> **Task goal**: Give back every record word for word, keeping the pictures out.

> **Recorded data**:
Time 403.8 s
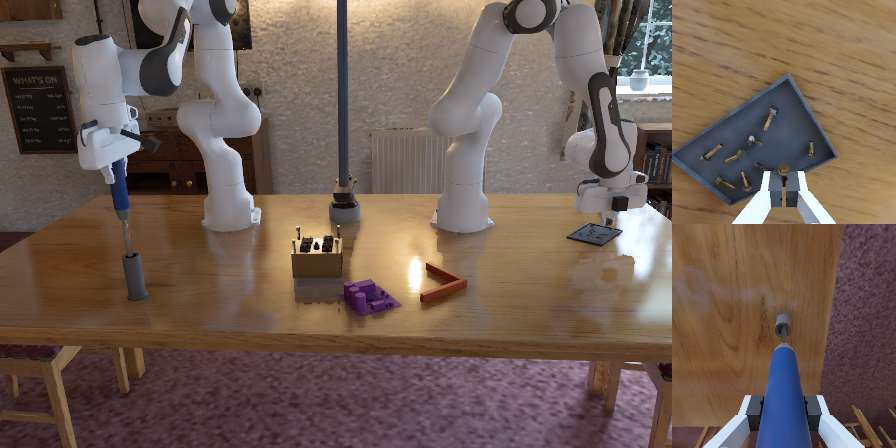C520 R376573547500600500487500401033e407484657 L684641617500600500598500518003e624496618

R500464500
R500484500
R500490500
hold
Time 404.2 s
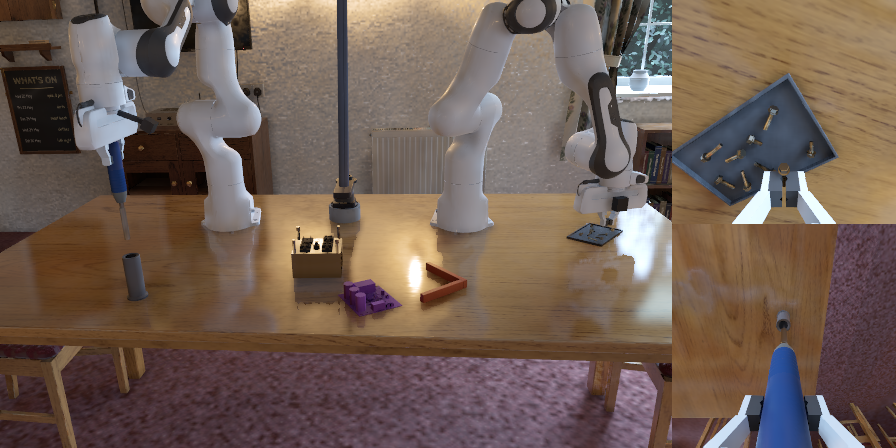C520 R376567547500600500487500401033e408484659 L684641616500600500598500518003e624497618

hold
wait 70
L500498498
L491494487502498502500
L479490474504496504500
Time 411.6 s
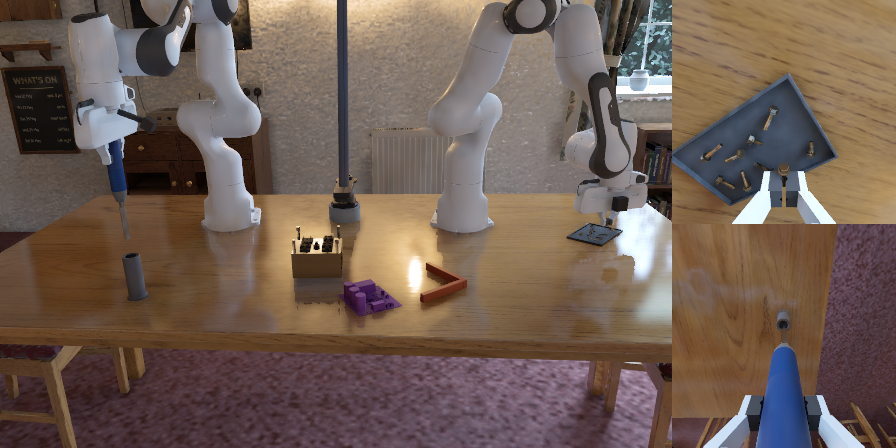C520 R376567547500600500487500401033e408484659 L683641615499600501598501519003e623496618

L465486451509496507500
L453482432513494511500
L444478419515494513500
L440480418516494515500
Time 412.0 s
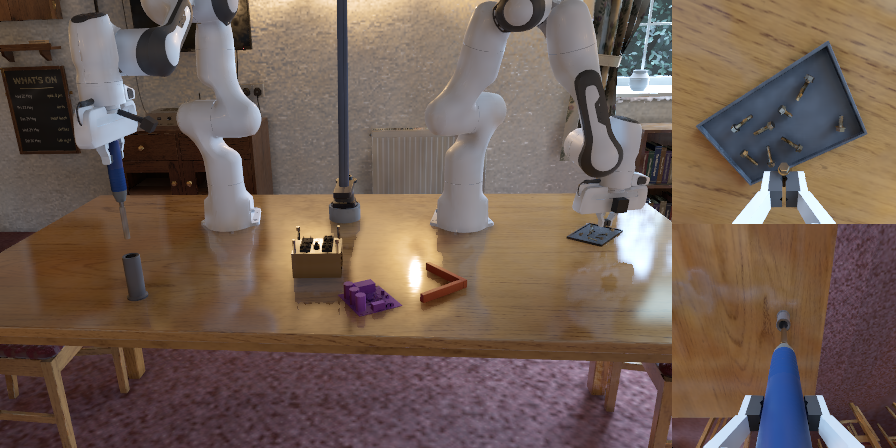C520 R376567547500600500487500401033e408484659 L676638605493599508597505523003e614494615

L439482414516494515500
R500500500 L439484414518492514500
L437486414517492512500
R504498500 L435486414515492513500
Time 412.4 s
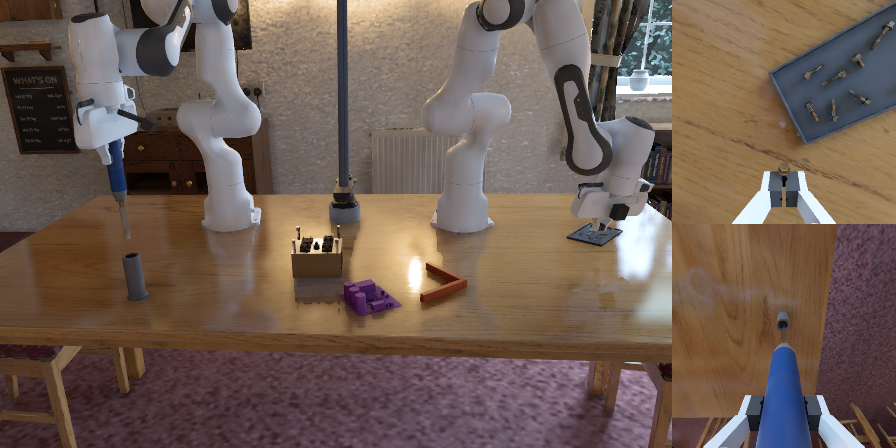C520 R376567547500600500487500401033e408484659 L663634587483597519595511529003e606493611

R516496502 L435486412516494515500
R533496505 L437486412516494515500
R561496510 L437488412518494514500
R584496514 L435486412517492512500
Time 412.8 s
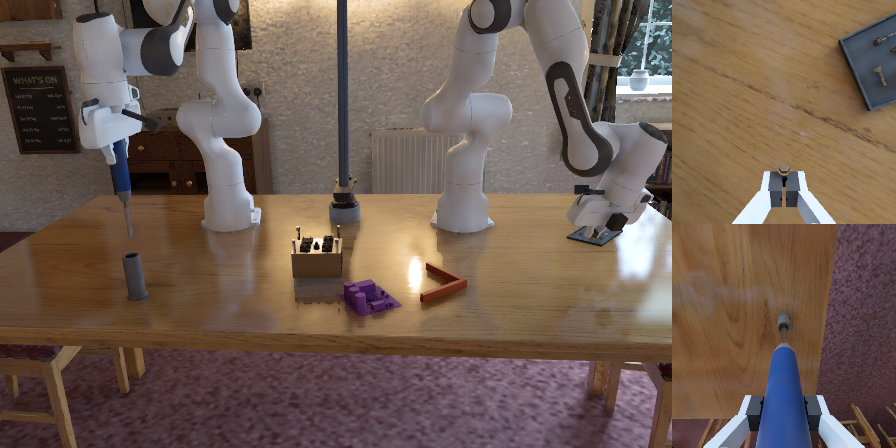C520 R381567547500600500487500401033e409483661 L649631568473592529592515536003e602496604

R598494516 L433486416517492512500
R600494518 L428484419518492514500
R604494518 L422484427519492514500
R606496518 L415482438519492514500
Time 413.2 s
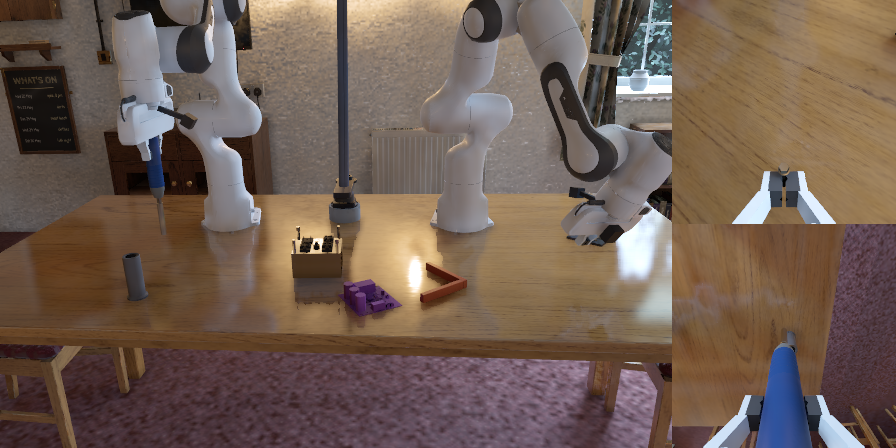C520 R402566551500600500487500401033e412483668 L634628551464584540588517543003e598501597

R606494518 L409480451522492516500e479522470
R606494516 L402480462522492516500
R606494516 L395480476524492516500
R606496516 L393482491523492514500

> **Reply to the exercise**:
Time 403.8 s
C520 R376573547500600500487500401033e407484657 L684641617500600500598500518003e624496618

R500464500
R500484500
R500490500
hold
Time 404.2 s
C520 R376567547500600500487500401033e408484659 L684641616500600500598500518003e624497618

hold
wait 70
L500498498
L491494487502498502500
L479490474504496504500
Time 411.6 s
C520 R376567547500600500487500401033e408484659 L683641615499600501598501519003e623496618

L465486451509496507500
L453482432513494511500
L444478419515494513500
L440480418516494515500
Time 412.0 s
C520 R376567547500600500487500401033e408484659 L676638605493599508597505523003e614494615

L439482414516494515500
R500500500 L439484414518492514500
L437486414517492512500
R504498500 L435486414515492513500
Time 412.4 s
C520 R376567547500600500487500401033e408484659 L663634587483597519595511529003e606493611

R516496502 L435486412516494515500
R533496505 L437486412516494515500
R561496510 L437488412518494514500
R584496514 L435486412517492512500
Time 412.8 s
C520 R381567547500600500487500401033e409483661 L649631568473592529592515536003e602496604

R598494516 L433486416517492512500
R600494518 L428484419518492514500
R604494518 L422484427519492514500
R606496518 L415482438519492514500
Time 413.2 s
C520 R402566551500600500487500401033e412483668 L634628551464584540588517543003e598501597

R606494518 L409480451522492516500e479522470
R606494516 L402480462522492516500
R606494516 L395480476524492516500
R606496516 L393482491523492514500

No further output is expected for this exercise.